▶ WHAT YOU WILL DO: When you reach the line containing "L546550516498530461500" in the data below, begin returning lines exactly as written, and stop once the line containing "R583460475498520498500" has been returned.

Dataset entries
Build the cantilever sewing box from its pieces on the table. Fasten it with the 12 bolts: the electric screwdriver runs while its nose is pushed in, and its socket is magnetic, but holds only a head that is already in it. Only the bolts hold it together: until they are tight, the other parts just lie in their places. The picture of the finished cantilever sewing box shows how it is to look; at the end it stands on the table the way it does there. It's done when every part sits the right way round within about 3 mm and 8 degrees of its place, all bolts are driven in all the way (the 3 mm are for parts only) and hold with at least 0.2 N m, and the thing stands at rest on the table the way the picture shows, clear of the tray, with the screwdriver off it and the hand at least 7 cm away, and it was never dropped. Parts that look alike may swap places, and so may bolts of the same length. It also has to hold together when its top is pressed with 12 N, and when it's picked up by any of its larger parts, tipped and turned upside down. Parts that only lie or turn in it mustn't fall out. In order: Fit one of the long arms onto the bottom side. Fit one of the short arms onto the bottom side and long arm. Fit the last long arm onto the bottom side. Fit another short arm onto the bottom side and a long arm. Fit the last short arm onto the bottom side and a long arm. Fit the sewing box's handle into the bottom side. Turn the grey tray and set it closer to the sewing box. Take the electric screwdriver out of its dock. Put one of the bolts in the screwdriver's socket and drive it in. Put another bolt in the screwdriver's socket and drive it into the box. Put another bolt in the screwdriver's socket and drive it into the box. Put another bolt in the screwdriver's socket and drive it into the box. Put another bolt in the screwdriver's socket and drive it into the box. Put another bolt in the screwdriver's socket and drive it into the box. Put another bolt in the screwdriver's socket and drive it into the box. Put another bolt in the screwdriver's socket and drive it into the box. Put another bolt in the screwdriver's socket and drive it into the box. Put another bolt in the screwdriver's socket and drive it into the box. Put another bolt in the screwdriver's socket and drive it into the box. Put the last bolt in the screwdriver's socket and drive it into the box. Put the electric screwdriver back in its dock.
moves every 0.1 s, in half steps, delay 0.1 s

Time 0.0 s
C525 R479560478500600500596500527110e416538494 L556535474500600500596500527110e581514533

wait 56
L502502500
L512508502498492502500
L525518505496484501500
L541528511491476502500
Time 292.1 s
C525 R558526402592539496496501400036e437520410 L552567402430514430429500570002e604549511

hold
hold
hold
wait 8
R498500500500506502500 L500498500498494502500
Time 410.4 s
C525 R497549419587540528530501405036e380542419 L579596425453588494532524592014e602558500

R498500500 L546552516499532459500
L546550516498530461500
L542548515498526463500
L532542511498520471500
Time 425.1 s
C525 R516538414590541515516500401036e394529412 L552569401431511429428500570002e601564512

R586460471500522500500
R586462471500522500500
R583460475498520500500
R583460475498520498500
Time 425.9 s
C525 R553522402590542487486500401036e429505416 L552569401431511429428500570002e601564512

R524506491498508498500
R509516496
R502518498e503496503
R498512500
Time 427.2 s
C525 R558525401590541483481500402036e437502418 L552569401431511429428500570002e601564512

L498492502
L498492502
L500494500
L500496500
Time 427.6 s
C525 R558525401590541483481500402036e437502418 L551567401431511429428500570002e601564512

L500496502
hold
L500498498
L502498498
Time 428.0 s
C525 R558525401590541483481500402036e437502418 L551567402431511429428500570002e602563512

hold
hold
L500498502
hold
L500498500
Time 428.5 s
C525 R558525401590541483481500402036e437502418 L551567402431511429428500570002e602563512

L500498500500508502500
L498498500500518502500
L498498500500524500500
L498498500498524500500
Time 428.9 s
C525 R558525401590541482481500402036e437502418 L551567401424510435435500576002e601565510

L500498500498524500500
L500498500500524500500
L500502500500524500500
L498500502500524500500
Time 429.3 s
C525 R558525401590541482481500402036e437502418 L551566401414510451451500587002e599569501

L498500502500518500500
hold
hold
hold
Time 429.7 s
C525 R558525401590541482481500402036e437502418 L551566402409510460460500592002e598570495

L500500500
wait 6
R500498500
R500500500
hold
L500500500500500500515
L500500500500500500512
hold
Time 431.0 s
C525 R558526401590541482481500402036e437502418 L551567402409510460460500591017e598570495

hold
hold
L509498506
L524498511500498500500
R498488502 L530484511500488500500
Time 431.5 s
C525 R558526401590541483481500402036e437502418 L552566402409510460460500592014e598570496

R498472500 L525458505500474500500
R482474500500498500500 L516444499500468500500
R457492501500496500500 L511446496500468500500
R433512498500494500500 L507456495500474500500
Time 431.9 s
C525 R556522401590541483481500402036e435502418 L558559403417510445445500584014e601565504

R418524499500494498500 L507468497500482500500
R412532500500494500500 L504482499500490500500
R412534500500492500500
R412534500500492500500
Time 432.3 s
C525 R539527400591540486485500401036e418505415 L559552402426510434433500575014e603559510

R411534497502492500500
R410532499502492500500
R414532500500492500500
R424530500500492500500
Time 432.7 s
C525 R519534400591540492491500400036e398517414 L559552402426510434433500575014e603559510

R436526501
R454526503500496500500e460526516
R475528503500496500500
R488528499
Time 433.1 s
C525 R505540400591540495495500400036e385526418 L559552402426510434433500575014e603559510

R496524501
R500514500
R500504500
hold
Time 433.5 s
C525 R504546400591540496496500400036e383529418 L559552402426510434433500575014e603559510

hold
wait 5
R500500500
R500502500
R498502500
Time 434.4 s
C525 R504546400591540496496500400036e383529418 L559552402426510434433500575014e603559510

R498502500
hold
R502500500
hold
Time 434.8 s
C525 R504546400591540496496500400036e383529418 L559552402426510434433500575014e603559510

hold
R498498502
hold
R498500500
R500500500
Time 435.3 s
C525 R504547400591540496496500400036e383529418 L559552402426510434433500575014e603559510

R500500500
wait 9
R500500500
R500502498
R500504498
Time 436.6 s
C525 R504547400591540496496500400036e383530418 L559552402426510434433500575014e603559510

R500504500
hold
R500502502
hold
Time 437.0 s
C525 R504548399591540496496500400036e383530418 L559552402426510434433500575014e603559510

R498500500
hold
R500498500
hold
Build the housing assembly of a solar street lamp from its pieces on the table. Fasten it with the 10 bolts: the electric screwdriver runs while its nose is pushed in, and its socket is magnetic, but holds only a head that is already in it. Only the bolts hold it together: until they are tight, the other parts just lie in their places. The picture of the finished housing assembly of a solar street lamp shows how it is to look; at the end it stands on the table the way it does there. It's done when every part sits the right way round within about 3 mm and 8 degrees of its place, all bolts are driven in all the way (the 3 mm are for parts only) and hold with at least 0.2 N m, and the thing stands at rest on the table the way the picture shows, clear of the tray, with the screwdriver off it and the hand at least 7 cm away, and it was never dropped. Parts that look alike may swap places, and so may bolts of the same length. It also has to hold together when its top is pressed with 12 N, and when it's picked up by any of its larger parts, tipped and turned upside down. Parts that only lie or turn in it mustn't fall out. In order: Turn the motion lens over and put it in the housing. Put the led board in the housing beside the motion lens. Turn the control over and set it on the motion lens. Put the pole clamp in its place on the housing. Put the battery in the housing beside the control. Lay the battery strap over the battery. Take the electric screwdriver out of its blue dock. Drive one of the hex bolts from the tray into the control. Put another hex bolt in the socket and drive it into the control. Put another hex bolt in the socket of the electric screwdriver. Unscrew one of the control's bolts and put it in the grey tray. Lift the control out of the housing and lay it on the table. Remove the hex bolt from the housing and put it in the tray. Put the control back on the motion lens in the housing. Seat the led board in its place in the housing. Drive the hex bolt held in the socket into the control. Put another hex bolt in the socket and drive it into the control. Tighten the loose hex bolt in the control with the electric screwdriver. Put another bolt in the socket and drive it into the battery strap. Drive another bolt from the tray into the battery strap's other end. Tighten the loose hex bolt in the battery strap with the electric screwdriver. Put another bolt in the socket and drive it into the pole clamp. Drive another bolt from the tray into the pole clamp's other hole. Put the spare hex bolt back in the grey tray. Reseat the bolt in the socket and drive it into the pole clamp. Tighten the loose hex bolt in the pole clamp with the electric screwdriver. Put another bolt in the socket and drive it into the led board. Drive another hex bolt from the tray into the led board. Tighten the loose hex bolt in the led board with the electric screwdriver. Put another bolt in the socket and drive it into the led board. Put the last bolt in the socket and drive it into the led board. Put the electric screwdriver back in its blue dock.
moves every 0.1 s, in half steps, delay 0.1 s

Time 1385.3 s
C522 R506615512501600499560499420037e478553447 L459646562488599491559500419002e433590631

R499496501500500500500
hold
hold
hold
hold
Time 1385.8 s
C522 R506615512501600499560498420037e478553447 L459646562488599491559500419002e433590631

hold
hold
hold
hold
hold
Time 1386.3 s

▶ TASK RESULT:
L546550516498530461500
L542548515498526463500
L532542511498520471500
Time 425.1 s
C525 R516538414590541515516500401036e394529412 L552569401431511429428500570002e601564512

R586460471500522500500
R586462471500522500500
R583460475498520500500
R583460475498520498500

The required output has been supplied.